Wednesday, March 23, 2011

French Baguettes!




Continuing on with my new bread book Artisan Breads Every Day by Peter Reinhart, it looks like French baguettes are next on the learning curve.  I was excited about trying to make the classic french bread.  I imagined pulling the long slender loaves out of the oven,  wrapping them up in brown paper, and  tucking them in my bike basket alongside a thick, wild clump of lavender.  I imagined my scarf, wound so perfectly around my neck (as only the french know how to do),  with my french skirt billowing out against the wind, while pedaling my bike leisurely along the country landscape. 

 I imagined... I imagined...

Screeeeeech!  My revelry slips back to reality!  I don't even have a bike, much less a bunch of lavendar.  And unless the letters can magically rearrange themselves, the state I am currently discovering is spelled T-E-X-A-S.  

Alrighty then, so the only part of my daydream to come true are the yet-to-be-made french baguettes.  

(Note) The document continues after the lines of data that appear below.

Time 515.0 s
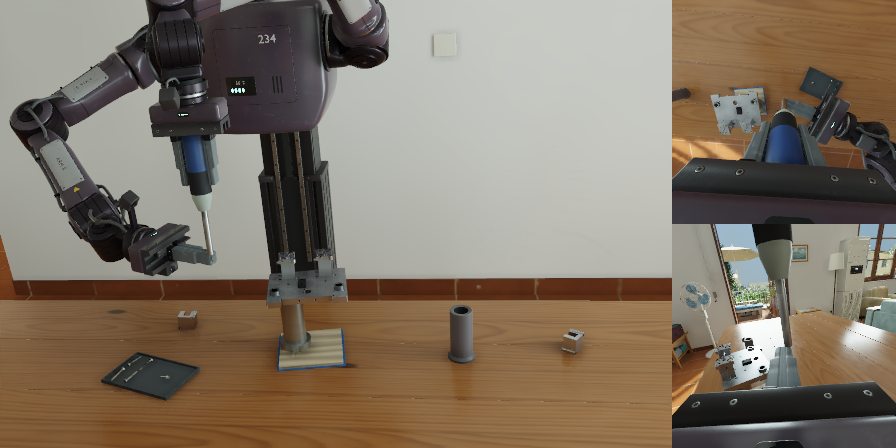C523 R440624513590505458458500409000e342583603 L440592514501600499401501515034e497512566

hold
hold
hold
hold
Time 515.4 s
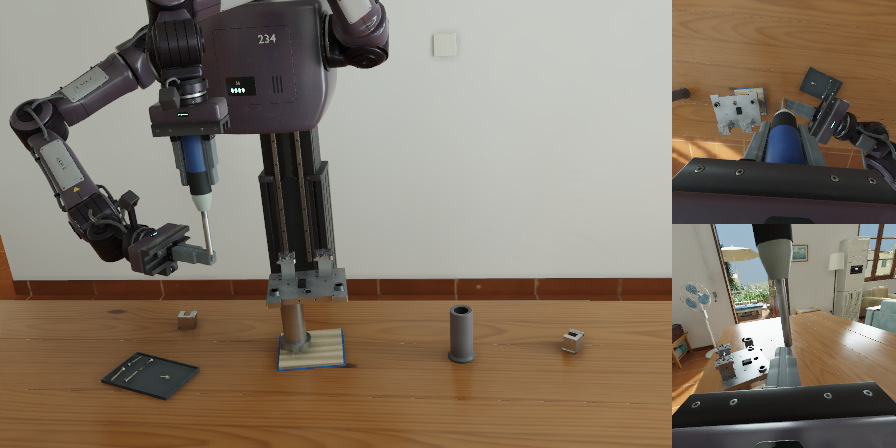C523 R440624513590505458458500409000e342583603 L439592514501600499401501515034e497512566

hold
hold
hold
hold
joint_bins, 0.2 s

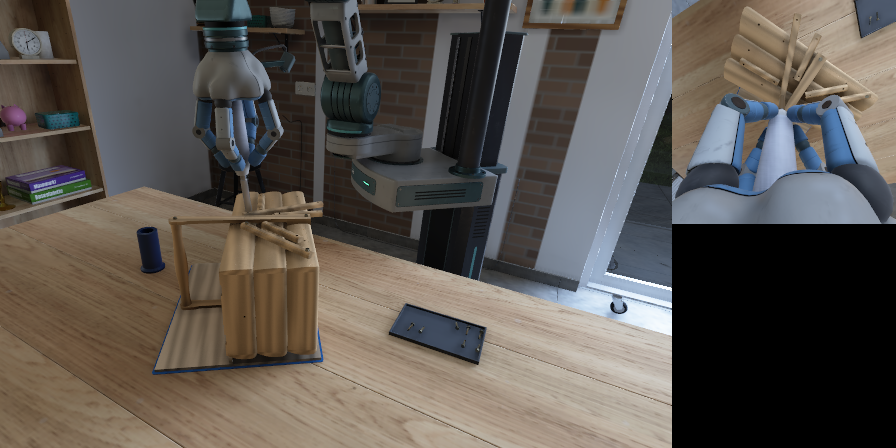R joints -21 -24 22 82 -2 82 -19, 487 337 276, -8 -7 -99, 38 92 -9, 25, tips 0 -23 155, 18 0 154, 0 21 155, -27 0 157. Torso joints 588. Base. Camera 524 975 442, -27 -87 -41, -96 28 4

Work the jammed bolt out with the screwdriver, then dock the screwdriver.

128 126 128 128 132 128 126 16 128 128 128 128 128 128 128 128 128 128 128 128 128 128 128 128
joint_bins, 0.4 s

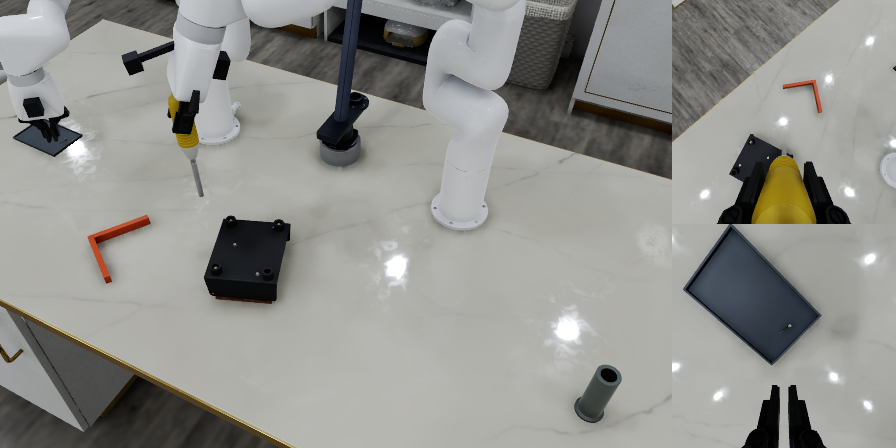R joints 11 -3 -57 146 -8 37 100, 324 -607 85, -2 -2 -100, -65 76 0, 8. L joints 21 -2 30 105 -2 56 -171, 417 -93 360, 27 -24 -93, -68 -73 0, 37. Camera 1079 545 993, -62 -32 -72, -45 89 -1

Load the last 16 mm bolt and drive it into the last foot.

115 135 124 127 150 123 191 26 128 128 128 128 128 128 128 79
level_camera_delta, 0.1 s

Turn to page 49 and let's begin.

(Self-pity note:  Still working on perfecting my food photography.  Constant rejections from FG and TS.  Feel free, any of you experts out there, to aid my slow as molasses progression in this photographic area.  Seems when I download my photos to their sites, a slight blur occurs. Grrrrrrr.)

Coming back from New Orleans from Spring Break and bringing back in tow a huge can of Cafe Du Monde coffee was a perfect accompaniment to this crusty french bread.  Delicious heady Louisiana coffee and hot slices of french bread with butter = heaven!
S. Kenney - bread loaves proofing

Classic French Bread:

Ingredients:
5 1/3 c (24oz/680g) unbleached bread flour
2 teaspoons (0.5oz/14g) salt, or 1 Tbsp. coarse kosher salt
2 1/4 tsp (0.25 oz/7g) instant yeast
2 c (16 oz/454g) lukewarm water (about 95ºF or 35ºC)

Do ahead:
Combine all of the ingredients in a mixing bowl.  If using a mixer, use the paddle attachment and mix on the lowest speed for 1 minute.  The dough should form a coarse shaggy ball.  Let it rest, uncovered, for 5 min.

Switch to the dough hook and mix on medium-low speed for 2 min.  The dough should be smooth, supple, and tacky but not sticky.

Knead the dough by hand on a lightly floured work surface for about 1 min more, then transfer it to a lightly oiled bowl.  Cover the blowl with plastic wrap, then immediately refrigerate overnight or for up to 4 days.  If the dough feels too wet and sticky, do not add more flour;  instead stretch and fold it one or more times at 10 min. intervals before putting it in the refrigerator.

On Baking Day:

Remove the dough about 2 hours before you plan to bake.  Gently transfer it to a lightly floured work surface, taking care to degas it as little as possible.  Divide the cold dough into baguettes that will fit in your oven.  Loosely cover the loaves with plastic wrap, and proof at room temperature for about 1 1/2 hours, until increased to 1 1/2 times its original size.

About 45 min. before baking, preheat the oven to 550ºF (288ºC) or as high as it will go, and prepare the oven for hearth baking.

Score the dough just prior to baking with a serrated knife or razor.  Transfer the dough to the oven, pour 1 c of hot water into the steam pan, then lower the oven temp to 450ºF (232ºC).

Bake for 12 minutes, then rotate the pan and bake for another 15-20 min., until the crust is a rich golden brown and hollow when thumped.  Cool if you can stand it, have some yummy butter ready and serve!!